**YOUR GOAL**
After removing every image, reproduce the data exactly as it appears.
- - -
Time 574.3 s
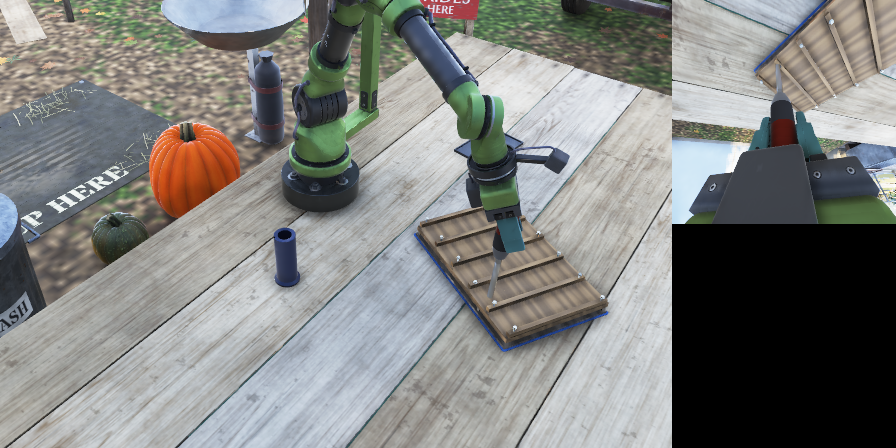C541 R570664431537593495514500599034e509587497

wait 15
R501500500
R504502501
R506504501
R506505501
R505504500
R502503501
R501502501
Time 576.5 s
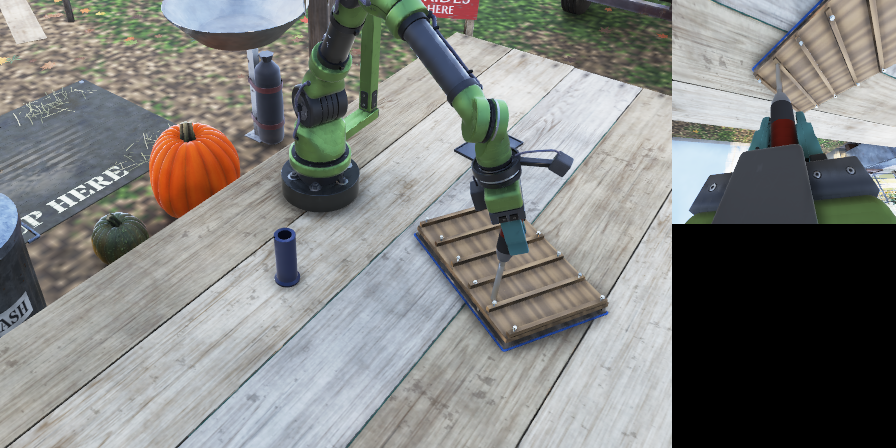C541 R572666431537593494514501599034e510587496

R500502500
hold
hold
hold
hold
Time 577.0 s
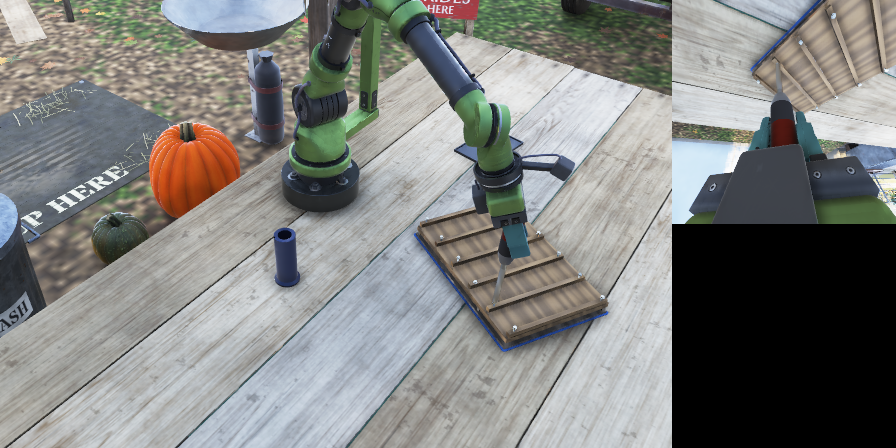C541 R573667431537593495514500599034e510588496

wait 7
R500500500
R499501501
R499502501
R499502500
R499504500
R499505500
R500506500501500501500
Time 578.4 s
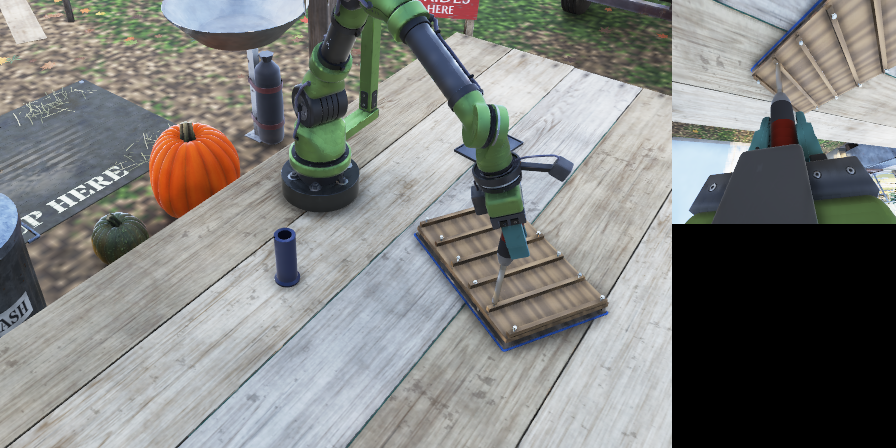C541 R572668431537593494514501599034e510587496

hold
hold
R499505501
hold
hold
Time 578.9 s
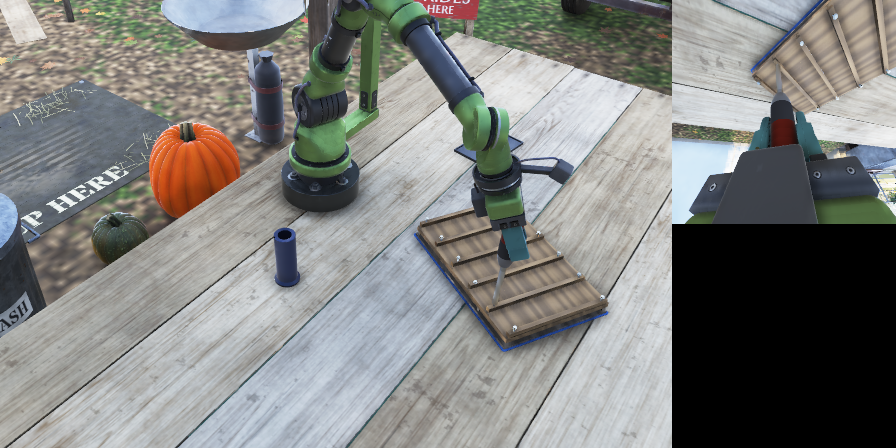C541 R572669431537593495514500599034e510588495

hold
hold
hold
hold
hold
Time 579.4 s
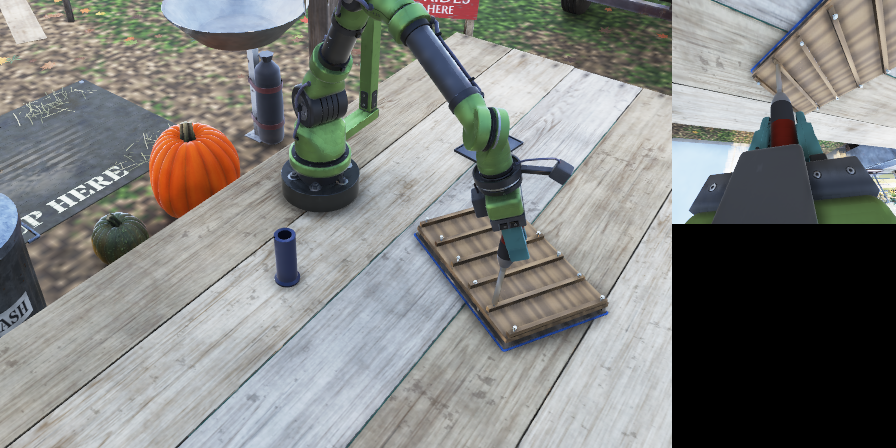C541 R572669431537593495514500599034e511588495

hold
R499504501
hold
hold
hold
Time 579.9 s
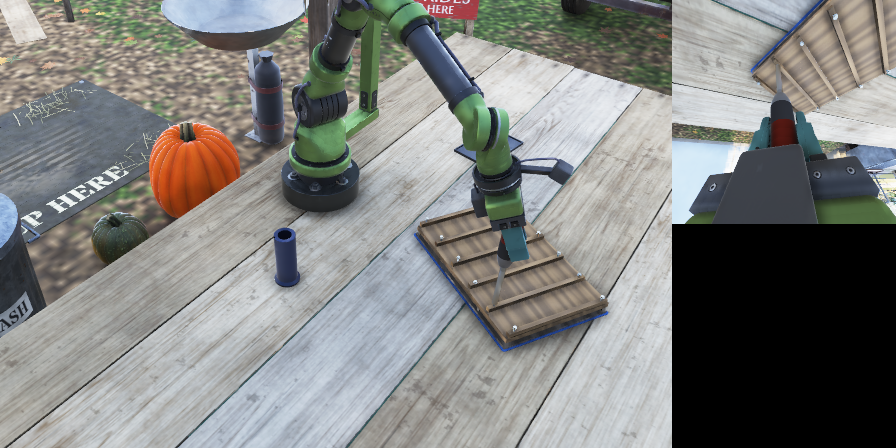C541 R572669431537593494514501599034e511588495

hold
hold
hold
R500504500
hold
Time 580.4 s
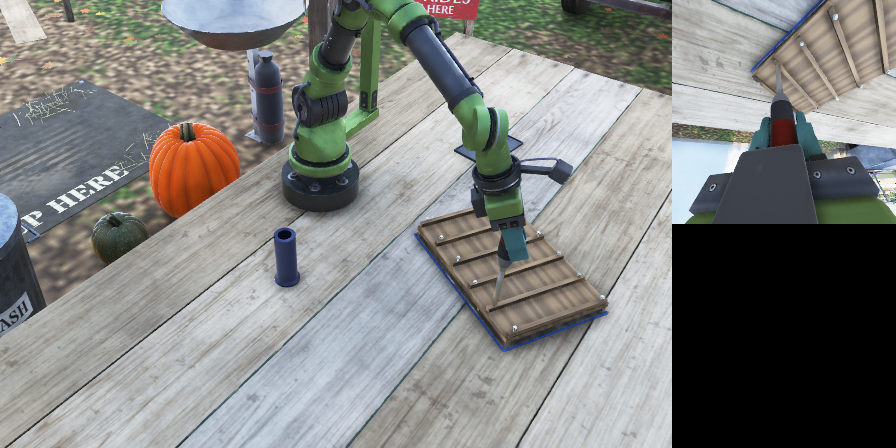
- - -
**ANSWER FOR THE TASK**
Time 574.3 s
C541 R570664431537593495514500599034e509587497

wait 15
R501500500
R504502501
R506504501
R506505501
R505504500
R502503501
R501502501
Time 576.5 s
C541 R572666431537593494514501599034e510587496

R500502500
hold
hold
hold
hold
Time 577.0 s
C541 R573667431537593495514500599034e510588496

wait 7
R500500500
R499501501
R499502501
R499502500
R499504500
R499505500
R500506500501500501500
Time 578.4 s
C541 R572668431537593494514501599034e510587496

hold
hold
R499505501
hold
hold
Time 578.9 s
C541 R572669431537593495514500599034e510588495

hold
hold
hold
hold
hold
Time 579.4 s
C541 R572669431537593495514500599034e511588495

hold
R499504501
hold
hold
hold
Time 579.9 s
C541 R572669431537593494514501599034e511588495

hold
hold
hold
R500504500
hold
Time 580.4 s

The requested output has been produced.